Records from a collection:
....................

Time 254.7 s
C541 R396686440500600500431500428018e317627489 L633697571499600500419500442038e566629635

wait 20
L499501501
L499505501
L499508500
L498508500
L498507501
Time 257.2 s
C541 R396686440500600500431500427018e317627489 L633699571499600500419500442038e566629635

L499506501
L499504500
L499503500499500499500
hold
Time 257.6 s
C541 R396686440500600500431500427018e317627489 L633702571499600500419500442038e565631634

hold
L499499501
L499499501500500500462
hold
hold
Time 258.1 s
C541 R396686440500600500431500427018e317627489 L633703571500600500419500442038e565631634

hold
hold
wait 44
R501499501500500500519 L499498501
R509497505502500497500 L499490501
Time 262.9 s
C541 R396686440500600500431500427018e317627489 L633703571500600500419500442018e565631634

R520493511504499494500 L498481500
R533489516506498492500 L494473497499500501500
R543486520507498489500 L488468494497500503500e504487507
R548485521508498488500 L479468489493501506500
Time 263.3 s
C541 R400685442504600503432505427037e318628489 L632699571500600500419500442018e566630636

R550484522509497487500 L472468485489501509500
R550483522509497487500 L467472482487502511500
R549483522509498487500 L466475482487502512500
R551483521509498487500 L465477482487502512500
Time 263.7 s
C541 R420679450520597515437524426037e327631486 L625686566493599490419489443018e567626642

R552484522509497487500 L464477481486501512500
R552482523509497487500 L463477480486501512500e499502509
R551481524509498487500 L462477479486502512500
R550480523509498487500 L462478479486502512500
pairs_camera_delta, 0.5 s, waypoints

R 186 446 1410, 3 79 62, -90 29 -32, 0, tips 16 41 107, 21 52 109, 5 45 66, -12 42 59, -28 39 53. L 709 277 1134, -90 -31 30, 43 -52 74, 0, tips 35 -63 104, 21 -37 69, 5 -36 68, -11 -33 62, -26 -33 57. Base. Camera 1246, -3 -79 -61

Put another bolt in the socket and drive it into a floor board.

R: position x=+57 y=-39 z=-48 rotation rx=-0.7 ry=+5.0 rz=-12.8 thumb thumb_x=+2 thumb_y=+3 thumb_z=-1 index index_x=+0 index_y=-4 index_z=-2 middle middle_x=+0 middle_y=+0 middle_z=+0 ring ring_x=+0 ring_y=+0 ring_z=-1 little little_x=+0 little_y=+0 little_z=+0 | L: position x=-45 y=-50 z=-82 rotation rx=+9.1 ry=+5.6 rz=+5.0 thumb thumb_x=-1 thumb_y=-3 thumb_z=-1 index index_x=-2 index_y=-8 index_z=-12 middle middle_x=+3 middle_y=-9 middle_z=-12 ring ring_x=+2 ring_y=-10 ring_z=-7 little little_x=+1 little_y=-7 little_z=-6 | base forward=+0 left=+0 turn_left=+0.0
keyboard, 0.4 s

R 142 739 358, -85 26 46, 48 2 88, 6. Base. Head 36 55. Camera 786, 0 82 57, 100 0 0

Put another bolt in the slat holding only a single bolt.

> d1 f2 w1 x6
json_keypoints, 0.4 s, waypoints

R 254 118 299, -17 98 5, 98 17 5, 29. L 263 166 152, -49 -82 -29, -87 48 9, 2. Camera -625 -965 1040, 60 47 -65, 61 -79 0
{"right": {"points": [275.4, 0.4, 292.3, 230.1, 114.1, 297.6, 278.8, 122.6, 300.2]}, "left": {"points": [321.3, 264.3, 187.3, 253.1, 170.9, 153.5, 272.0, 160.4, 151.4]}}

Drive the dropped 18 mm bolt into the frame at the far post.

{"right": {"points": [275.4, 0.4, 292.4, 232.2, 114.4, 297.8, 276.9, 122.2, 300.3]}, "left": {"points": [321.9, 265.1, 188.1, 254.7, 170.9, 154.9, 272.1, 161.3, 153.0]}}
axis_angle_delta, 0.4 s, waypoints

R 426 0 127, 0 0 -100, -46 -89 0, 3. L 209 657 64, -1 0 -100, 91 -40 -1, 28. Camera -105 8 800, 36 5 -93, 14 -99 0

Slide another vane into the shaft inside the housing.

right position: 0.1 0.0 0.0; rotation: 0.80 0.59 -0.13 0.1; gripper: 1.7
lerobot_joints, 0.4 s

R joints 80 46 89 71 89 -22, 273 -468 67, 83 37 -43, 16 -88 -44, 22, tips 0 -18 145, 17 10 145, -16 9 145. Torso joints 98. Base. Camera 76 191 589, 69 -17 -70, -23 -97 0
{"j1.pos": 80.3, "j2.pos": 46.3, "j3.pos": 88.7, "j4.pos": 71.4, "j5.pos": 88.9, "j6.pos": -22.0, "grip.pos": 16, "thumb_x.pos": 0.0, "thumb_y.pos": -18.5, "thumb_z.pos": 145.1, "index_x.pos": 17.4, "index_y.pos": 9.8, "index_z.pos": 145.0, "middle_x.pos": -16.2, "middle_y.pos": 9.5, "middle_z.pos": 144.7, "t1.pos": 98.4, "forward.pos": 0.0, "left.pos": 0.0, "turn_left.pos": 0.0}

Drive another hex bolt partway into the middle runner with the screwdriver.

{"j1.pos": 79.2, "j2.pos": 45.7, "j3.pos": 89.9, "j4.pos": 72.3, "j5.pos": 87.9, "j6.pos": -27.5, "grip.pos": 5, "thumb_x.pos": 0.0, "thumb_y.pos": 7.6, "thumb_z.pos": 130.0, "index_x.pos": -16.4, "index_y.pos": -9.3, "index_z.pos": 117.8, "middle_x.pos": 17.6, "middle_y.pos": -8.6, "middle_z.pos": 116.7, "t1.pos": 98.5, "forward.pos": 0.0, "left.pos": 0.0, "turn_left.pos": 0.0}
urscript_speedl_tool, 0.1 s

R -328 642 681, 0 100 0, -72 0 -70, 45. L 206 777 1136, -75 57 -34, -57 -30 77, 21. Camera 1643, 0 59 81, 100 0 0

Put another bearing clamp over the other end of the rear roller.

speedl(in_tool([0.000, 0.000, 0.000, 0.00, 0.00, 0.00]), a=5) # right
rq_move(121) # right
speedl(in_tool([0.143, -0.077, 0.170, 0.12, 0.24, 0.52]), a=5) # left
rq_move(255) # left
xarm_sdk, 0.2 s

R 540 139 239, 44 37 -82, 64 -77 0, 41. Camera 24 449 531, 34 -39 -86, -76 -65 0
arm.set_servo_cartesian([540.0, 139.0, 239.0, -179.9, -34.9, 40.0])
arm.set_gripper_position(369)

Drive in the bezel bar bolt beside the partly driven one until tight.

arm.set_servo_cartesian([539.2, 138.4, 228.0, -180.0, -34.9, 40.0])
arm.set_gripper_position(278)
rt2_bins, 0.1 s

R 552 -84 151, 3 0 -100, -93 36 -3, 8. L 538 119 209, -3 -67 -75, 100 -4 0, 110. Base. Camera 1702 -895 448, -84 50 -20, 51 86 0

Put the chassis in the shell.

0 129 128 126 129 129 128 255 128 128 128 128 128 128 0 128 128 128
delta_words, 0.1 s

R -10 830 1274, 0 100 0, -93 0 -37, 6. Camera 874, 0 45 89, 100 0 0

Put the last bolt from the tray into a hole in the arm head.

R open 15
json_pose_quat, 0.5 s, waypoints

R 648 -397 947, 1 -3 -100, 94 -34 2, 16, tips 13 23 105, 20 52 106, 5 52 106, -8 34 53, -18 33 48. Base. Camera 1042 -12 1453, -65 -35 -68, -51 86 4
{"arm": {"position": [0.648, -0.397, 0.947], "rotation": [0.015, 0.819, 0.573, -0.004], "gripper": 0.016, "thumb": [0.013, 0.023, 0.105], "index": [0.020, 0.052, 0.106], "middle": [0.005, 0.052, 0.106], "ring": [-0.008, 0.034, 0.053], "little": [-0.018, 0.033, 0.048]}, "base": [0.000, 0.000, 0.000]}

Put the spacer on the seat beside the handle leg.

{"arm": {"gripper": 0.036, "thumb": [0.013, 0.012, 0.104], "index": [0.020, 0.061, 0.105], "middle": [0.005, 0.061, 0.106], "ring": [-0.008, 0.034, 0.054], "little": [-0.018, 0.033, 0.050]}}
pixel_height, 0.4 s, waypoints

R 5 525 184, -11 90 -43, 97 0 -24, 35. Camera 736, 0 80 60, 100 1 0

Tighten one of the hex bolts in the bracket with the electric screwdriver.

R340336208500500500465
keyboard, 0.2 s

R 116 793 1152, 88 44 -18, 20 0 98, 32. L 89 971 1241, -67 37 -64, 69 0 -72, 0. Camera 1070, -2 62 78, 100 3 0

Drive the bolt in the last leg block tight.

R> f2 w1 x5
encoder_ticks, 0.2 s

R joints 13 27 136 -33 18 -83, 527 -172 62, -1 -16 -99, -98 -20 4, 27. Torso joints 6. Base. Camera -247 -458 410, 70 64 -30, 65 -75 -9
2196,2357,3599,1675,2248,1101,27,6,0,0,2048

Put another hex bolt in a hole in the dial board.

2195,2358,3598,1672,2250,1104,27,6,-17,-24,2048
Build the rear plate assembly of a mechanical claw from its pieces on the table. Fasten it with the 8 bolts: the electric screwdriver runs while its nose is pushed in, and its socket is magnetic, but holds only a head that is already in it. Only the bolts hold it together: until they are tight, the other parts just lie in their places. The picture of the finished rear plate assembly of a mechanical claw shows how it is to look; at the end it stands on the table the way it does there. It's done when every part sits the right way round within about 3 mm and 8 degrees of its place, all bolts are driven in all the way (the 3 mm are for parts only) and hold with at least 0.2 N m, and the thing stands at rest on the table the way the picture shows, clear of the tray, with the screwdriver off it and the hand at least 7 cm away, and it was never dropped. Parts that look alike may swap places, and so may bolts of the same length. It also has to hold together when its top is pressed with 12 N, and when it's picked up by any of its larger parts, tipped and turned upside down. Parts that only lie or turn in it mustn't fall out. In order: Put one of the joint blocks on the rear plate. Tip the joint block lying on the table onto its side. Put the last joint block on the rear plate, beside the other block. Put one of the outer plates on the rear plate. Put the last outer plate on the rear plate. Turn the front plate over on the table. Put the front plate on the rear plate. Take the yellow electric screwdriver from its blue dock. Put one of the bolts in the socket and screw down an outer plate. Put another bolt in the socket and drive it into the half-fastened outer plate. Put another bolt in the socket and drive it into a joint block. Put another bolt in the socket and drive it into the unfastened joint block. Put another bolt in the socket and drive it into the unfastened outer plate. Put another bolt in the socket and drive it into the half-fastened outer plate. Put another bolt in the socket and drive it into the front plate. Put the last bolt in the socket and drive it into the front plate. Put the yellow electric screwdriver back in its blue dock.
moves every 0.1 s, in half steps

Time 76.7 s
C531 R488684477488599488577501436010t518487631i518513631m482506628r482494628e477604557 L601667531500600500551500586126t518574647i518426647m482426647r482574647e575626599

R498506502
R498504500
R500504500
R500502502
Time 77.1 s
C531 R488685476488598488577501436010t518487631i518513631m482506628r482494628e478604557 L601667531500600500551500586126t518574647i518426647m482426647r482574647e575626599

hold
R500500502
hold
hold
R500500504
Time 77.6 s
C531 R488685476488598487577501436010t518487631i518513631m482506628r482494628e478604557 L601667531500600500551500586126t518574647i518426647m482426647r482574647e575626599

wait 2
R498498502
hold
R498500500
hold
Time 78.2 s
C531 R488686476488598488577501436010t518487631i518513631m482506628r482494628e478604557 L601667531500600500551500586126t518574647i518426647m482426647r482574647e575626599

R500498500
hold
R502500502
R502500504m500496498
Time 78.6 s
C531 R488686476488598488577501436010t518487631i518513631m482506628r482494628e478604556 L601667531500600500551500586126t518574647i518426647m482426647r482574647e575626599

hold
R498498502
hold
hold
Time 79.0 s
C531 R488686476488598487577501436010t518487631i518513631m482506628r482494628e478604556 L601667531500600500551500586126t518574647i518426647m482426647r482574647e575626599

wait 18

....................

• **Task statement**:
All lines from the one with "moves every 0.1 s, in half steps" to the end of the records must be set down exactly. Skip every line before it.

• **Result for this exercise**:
moves every 0.1 s, in half steps

Time 76.7 s
C531 R488684477488599488577501436010t518487631i518513631m482506628r482494628e477604557 L601667531500600500551500586126t518574647i518426647m482426647r482574647e575626599

R498506502
R498504500
R500504500
R500502502
Time 77.1 s
C531 R488685476488598488577501436010t518487631i518513631m482506628r482494628e478604557 L601667531500600500551500586126t518574647i518426647m482426647r482574647e575626599

hold
R500500502
hold
hold
R500500504
Time 77.6 s
C531 R488685476488598487577501436010t518487631i518513631m482506628r482494628e478604557 L601667531500600500551500586126t518574647i518426647m482426647r482574647e575626599

wait 2
R498498502
hold
R498500500
hold
Time 78.2 s
C531 R488686476488598488577501436010t518487631i518513631m482506628r482494628e478604557 L601667531500600500551500586126t518574647i518426647m482426647r482574647e575626599

R500498500
hold
R502500502
R502500504m500496498
Time 78.6 s
C531 R488686476488598488577501436010t518487631i518513631m482506628r482494628e478604556 L601667531500600500551500586126t518574647i518426647m482426647r482574647e575626599

hold
R498498502
hold
hold
Time 79.0 s
C531 R488686476488598487577501436010t518487631i518513631m482506628r482494628e478604556 L601667531500600500551500586126t518574647i518426647m482426647r482574647e575626599

wait 18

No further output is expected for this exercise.